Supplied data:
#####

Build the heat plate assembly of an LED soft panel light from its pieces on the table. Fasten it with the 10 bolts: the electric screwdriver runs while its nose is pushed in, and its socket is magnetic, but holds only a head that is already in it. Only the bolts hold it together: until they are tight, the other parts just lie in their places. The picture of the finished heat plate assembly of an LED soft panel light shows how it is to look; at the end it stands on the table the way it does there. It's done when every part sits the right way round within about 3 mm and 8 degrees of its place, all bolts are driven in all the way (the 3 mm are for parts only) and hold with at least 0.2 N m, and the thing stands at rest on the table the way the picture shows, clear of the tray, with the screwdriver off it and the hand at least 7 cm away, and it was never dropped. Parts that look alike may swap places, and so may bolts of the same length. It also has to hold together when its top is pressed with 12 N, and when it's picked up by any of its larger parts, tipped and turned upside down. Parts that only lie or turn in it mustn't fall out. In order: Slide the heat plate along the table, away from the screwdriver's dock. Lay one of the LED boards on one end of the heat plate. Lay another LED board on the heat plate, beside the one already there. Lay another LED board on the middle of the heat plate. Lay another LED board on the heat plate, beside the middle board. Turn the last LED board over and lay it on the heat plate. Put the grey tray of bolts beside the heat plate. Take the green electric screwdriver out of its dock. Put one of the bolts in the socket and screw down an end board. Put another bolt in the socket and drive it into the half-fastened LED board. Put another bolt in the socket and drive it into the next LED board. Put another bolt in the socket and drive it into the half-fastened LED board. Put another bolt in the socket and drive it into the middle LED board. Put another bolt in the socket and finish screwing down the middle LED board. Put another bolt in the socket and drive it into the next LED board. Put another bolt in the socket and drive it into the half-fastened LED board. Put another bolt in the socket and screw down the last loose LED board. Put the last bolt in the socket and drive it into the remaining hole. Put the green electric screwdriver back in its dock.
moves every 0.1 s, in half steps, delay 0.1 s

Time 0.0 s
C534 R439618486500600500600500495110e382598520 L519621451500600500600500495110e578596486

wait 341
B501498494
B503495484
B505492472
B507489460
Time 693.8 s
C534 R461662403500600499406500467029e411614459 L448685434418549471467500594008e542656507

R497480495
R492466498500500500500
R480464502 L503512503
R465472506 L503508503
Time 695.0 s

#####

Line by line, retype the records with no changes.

Build the heat plate assembly of an LED soft panel light from its pieces on the table. Fasten it with the 10 bolts: the electric screwdriver runs while its nose is pushed in, and its socket is magnetic, but holds only a head that is already in it. Only the bolts hold it together: until they are tight, the other parts just lie in their places. The picture of the finished heat plate assembly of an LED soft panel light shows how it is to look; at the end it stands on the table the way it does there. It's done when every part sits the right way round within about 3 mm and 8 degrees of its place, all bolts are driven in all the way (the 3 mm are for parts only) and hold with at least 0.2 N m, and the thing stands at rest on the table the way the picture shows, clear of the tray, with the screwdriver off it and the hand at least 7 cm away, and it was never dropped. Parts that look alike may swap places, and so may bolts of the same length. It also has to hold together when its top is pressed with 12 N, and when it's picked up by any of its larger parts, tipped and turned upside down. Parts that only lie or turn in it mustn't fall out. In order: Slide the heat plate along the table, away from the screwdriver's dock. Lay one of the LED boards on one end of the heat plate. Lay another LED board on the heat plate, beside the one already there. Lay another LED board on the middle of the heat plate. Lay another LED board on the heat plate, beside the middle board. Turn the last LED board over and lay it on the heat plate. Put the grey tray of bolts beside the heat plate. Take the green electric screwdriver out of its dock. Put one of the bolts in the socket and screw down an end board. Put another bolt in the socket and drive it into the half-fastened LED board. Put another bolt in the socket and drive it into the next LED board. Put another bolt in the socket and drive it into the half-fastened LED board. Put another bolt in the socket and drive it into the middle LED board. Put another bolt in the socket and finish screwing down the middle LED board. Put another bolt in the socket and drive it into the next LED board. Put another bolt in the socket and drive it into the half-fastened LED board. Put another bolt in the socket and screw down the last loose LED board. Put the last bolt in the socket and drive it into the remaining hole. Put the green electric screwdriver back in its dock.
moves every 0.1 s, in half steps, delay 0.1 s

Time 0.0 s
C534 R439618486500600500600500495110e382598520 L519621451500600500600500495110e578596486

wait 341
B501498494
B503495484
B505492472
B507489460
Time 693.8 s
C534 R461662403500600499406500467029e411614459 L448685434418549471467500594008e542656507

R497480495
R492466498500500500500
R480464502 L503512503
R465472506 L503508503
Time 695.0 s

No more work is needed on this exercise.